Réglages

Mémorisé dans ce navigateur.

Pléthore de mots bien,
un seul est le mot juste.

Saynète en prose

Le Café de la Portière.

Jules Moinaux· imprimée en 1881· 4 personnages

Personnages

  • LE NARRATEUR
  • LE PRÉSIDENT
  • MADAME GROISIL
  • MADAME BINOCHE

LE CAFÉ DE LA PORTIÈRE.

LE NARRATEUR

L'acte le plus important de la vie d'une portière, c'est la préparation de son café_au_lait. C'est par là qu'elle commence sa journée ; quand elle a pris son café, elle soigne son merle, son chat, et son mari en dernier. Ne demandez rien à une portière qui a son café sur le feu ; tenant la queue de la casserole d'une main crispée par la crainte, elle couve d'un oeil plein de sollicitude le lait, dont la surface ridée et boursouflée annonce qu'il va monter. En cet instant, la portière est indifférente à tout ce qui se passe sur la terre ; l'arrivée de son journal, que le facteur lui jette par le vasistas, n'a pas même le pouvoir de la distraire de sa préoccupation, et quand on la voit assise près de son réchaud, comme Marius su les ruines de Carthage, l'oeil fixe et l'esprit tendu vers une pensée unique, comme le vainqueur Jugurtha, on comprend ce mot d'une dame du cordon à la nouvelle, d'un tremblement de terre : « Ah ! mon_Dieu ! Et ceux qui avaient leur café sur le feu ! » Malheur donc à l'importun qui, par une arrivée intempestive, cause la fuite du lait en ébullition d'une portière ; Madame_Groisil en sait quelque chose et ce qu'il lui en a coûté, elle va le raconter au tribunal devant lequel comparaît Madame_Binoche, concierge. Madame_Binoche, pour paraître devant ses juges, a revêtu ses plus beaux atours. Elle a coiffé sa tête d'un chapeau orné de coquelicots, qui n'humilient pas sensiblement un nez dont la nuance ne peut être due à l'abus du café au lait ; le reste de sa toilette est composé avec la même recherche, et le langage même de Madame_Binoche (expressions et inflexions de voix) respire un apprêt dé circonstance.
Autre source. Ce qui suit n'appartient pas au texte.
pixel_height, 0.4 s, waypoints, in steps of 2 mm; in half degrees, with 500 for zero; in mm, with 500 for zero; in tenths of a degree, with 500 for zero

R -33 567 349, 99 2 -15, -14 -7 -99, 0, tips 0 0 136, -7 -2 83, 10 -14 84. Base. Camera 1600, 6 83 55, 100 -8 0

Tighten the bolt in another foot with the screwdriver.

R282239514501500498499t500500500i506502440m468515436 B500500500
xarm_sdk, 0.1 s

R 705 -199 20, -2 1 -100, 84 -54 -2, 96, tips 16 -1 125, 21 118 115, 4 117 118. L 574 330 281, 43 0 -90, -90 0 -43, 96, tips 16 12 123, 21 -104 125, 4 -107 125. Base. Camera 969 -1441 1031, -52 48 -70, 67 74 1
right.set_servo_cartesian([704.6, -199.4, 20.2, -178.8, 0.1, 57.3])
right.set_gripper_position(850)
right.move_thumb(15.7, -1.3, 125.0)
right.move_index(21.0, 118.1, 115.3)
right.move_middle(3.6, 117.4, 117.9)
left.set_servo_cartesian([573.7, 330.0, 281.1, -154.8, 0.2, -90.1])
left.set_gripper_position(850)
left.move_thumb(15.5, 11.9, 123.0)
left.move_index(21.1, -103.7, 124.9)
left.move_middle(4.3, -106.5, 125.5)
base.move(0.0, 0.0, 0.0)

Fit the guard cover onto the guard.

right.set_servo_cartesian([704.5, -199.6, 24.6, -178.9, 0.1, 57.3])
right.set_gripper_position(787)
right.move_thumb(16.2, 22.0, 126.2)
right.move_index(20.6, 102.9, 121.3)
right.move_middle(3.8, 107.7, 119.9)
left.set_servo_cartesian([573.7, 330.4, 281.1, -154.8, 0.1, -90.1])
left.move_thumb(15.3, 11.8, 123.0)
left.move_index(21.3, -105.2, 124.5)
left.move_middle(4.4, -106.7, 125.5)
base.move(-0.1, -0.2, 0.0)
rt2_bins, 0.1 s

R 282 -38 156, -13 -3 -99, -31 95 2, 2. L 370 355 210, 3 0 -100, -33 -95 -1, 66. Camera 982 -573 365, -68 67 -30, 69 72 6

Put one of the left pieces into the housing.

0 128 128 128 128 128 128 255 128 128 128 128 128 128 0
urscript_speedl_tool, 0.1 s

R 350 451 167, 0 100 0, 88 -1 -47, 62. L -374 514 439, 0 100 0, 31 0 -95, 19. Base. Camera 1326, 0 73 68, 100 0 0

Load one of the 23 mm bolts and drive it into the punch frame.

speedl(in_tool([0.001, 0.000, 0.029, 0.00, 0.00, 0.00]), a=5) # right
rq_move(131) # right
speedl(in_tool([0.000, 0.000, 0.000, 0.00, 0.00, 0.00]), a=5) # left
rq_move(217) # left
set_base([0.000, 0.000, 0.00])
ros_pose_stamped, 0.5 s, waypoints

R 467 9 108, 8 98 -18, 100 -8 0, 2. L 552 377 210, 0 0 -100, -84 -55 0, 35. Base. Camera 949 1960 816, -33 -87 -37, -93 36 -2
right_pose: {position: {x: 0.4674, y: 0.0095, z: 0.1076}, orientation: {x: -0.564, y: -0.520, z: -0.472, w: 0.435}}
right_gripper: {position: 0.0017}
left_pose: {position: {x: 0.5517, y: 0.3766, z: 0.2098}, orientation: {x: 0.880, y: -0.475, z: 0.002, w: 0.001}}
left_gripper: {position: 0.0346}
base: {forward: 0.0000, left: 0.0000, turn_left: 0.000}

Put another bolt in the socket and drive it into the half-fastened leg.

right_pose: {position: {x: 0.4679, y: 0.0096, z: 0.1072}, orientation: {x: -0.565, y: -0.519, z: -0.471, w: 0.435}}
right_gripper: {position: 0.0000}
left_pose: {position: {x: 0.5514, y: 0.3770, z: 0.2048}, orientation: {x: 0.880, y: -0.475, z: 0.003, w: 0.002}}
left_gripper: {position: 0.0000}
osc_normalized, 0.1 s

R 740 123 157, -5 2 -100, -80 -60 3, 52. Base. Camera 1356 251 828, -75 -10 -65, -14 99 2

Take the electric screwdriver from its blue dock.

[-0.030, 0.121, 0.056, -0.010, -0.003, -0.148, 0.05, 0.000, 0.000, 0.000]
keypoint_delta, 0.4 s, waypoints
Ses révérences accompagnées de sourires,tout en elle, enfin, trahit sa pensée d'exercer une séduction sur ses juges.

Messieurs, dit-elle, vous m'en voyez tout évaporée de me retrouver en compact avec Madame ; que ma scène à son égard m'a si tellement fait de mal, que je n'en suis pas remise d'avoir été humiliée par cette personne-là devant la domesticité de la maison, moi qui suis névralgique comme une épileuse.

MONSIEUR LE PRÉSIDENT

Tout à l'heure vous, vous expliquerez.

MADAME GROISIL

Madame, qui me traite de cette personne, fait la bonne apôtre à présent ; que si vous aviez vu sa précipitation sur moi comme un lion ravissant...

MADAME BINOCHE

Ah ! Seigneur ! Et vous qui m'avez porté un coup dans le sein, Madame ; que si mon mari, n'était pas si ombrageur de jalousie, j'aurais fait dresser, un certificat par le pharmacien ; mais ces choses-là, c'est si délicat pour une dame...
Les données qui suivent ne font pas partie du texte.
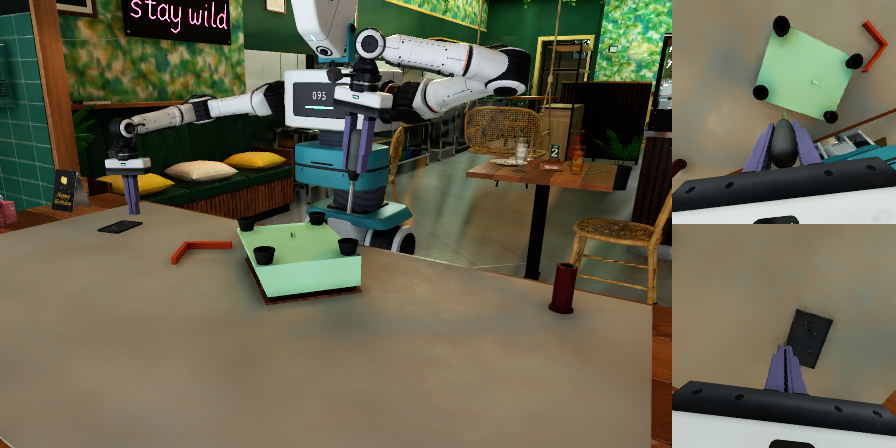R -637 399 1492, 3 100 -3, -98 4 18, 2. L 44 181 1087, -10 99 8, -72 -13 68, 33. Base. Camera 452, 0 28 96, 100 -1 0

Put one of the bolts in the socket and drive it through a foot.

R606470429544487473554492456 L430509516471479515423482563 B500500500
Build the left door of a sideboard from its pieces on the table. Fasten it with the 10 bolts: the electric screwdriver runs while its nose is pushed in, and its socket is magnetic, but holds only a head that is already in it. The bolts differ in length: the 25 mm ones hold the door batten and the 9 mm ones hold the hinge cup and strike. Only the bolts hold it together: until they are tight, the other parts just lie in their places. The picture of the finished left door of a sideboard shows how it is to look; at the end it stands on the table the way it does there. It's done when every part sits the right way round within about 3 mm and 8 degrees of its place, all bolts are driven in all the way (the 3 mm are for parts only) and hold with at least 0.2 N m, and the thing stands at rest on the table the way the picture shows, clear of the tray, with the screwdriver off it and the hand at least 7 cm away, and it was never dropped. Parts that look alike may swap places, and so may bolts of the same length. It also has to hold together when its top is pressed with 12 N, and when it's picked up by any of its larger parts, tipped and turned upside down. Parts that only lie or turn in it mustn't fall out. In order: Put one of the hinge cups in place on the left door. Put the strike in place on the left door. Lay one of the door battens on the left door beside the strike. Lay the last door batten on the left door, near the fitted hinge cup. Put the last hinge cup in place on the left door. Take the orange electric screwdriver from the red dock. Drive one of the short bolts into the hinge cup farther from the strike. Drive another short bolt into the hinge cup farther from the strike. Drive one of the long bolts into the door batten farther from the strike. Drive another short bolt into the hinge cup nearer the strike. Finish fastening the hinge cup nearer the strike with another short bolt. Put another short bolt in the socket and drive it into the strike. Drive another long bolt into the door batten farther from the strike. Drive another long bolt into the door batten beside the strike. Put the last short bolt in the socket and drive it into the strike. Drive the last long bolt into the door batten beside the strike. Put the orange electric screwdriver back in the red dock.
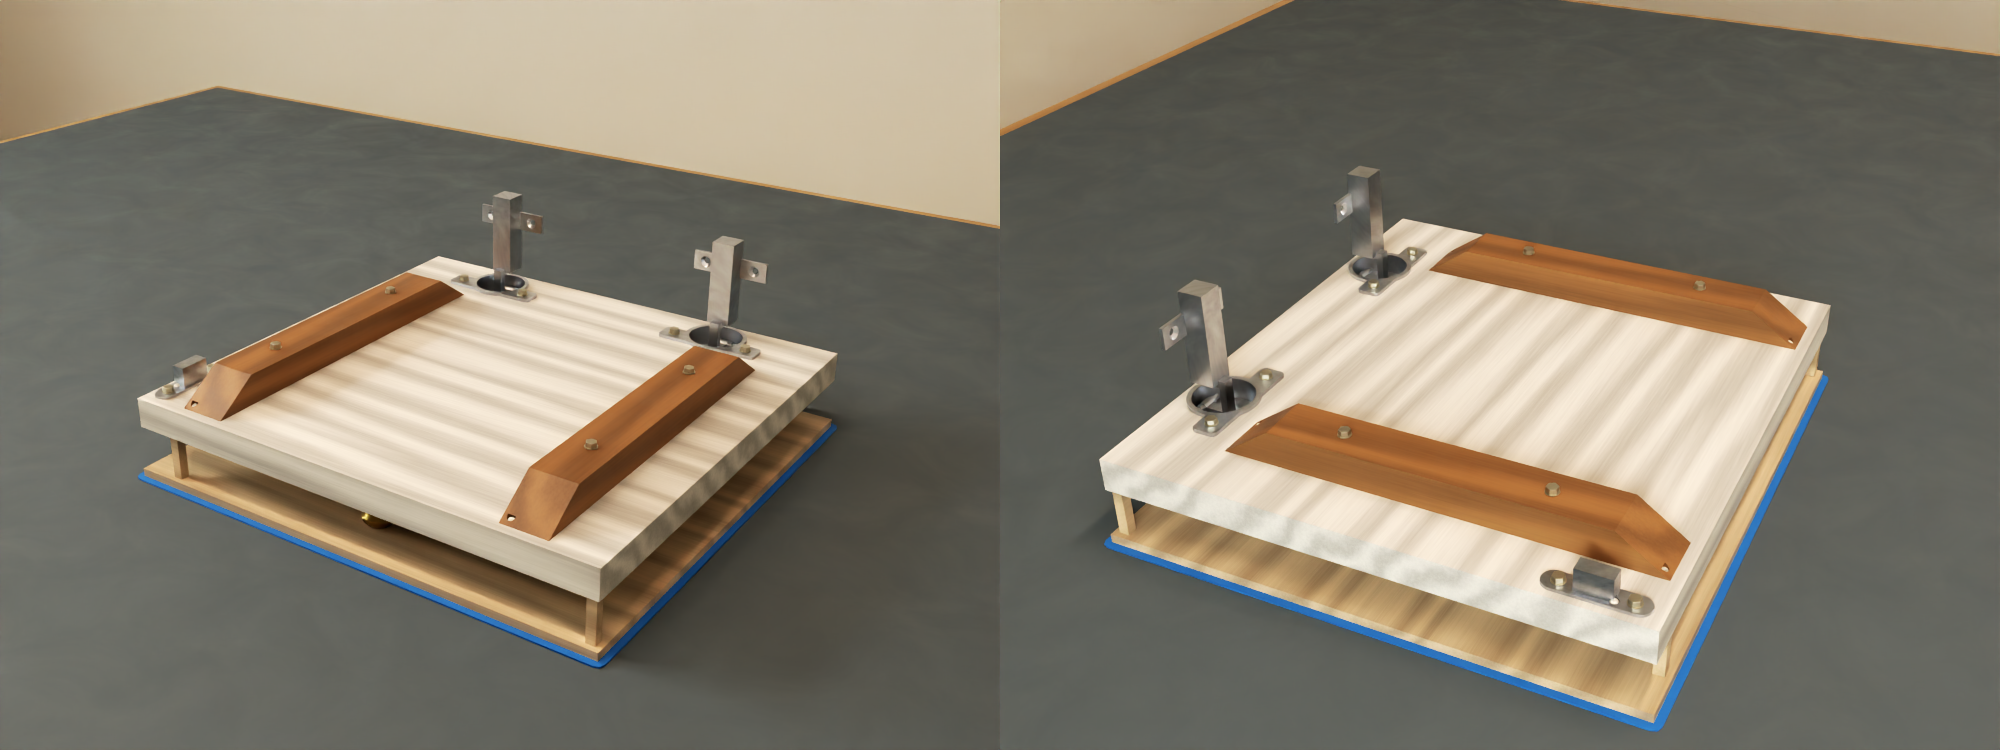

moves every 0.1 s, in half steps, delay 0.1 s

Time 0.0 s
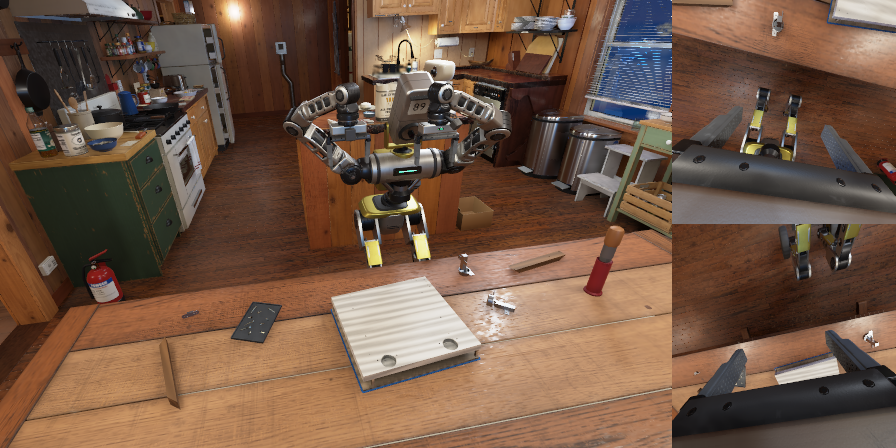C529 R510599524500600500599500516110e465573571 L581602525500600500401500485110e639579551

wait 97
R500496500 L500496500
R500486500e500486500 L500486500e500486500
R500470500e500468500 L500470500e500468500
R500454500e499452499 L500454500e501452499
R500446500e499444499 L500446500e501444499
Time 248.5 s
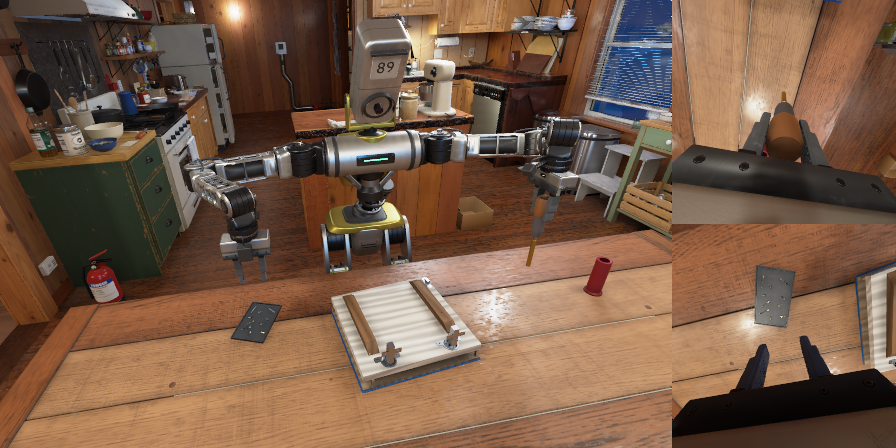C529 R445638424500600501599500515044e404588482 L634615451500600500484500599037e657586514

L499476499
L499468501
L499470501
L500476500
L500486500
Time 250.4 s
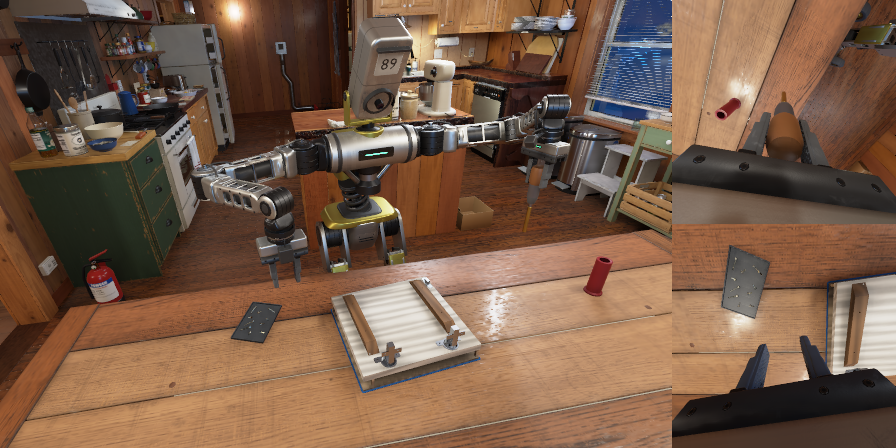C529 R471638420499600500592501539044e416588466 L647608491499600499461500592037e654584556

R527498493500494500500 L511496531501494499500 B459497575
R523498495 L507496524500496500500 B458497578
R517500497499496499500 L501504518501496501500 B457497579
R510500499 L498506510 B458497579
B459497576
MONSIEUR LE PRÉSIDENT, à la plaignante

À propos de quoi cette femme vous a-t-elle frappée ?

MADAME GROISIL

À propos, Monsieur, que, quand madame a son café sur le feu, il semblerait que c'est le sort de la France.

MADAME BINOCHE

Madame, ce que vous dites là est si tellement d'une stupidité, qu'on n'en voit pas le nombre.

Rires.

MADAME GROISIL

Alors, Messieurs, que j'ai eu le malheur de venir lui parler dans ce moment-là pour lui réclamer de l'argent qu'elle me doit depuis des temps mémorables... qu'elle m'en doit... peuh ! Je ne sais combien... au moins ! Ce qui est la vraie cause que son café s'a renversé.

MADAME BINOCHE

Si vous croyez... Une femme à_jeun, dont je l'étais généralement.

MADAME GROISIL

Oh ! À_jeun !... Il est au vu et au su de tout le quartier que vous buvez votre goutte en vous levant, et je crois que ce matin-là vous en aviez bu plusieurs, sans vous offenser, Madame.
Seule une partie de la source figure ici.